Я сразу поняла — Игорь Тимофеевич нашел кондукторшу.

— Тебя ни разу не обнимали? — спросил он насмешливо.

— Почему не обнимали? Обнимали.

— Ну вот.

— Это было просто так. Чепуха. Мальчики.

— Ясно. Мальчикам можно, а мне нельзя.

— Да. Вам нельзя.

С минуту ничего не было слышно.

— Какая луна, а? — сказала Тамара где-то совсем близко. И, подождав немного, добавила: — Не сердитесь. Правда, вам нельзя.

— Почему?

— Вы знаете почему. Потому что…

Я поднялась и пошла. В середине парка возвышался полированный гранитный пьедестал со снятыми буквами. На нем стояла бронзовая ваза. У черного хода столовой терпеливо сидели четыре собаки. Возле мастерских блестела, как облитая, гора каменного угля. Там же ждала наша машина.

Я забралась в кабинку.

Пастухов спал сильным сном, положив голову на баранку, и не услышал, как я привалилась к нему.

А в столовой поют во всю мочь, стараются, кто кого перекричит. Эта обедня на час, не меньше.

Только придремалась — снова голоса. Никакого покоя нет.

— Вот и грузовик, — грустно говорил Игорь Тимофеевич. — Сейчас все придут, и поедешь в кабинке до самого шоссе.
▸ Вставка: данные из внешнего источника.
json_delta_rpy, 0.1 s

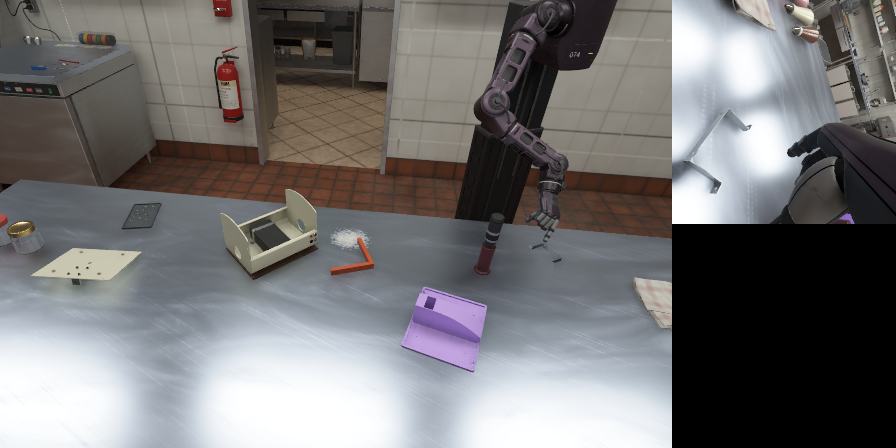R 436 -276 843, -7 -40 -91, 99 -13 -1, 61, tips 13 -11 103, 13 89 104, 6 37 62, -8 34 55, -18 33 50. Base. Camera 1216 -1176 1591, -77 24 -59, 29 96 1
А там на автобус… А я опять останусь один.

— Вы такой умный, ученый, а печальный, — перебила его Тамара. — Вас, наверное, многие любят. Женщины обожают печальных. Правда?

Игорь Тимофеевич невесело усмехнулся:

— Одна до того обожала, что в Москву, прямо ко мне на работу приехала. Без приглашения. И в самый неподходящий момент. Представляешь: песочим одного полудурка за моральный облик, а она является.

— Какая бесстыдница. Разве можно так нахальничать.

— Что делать? Вызываю приятеля — чучмека. Чучмек положительный. Красит брови. Звать Артур. Едем в ресторан. Артур ведет ее танцевать, а я потихоньку испаряюсь.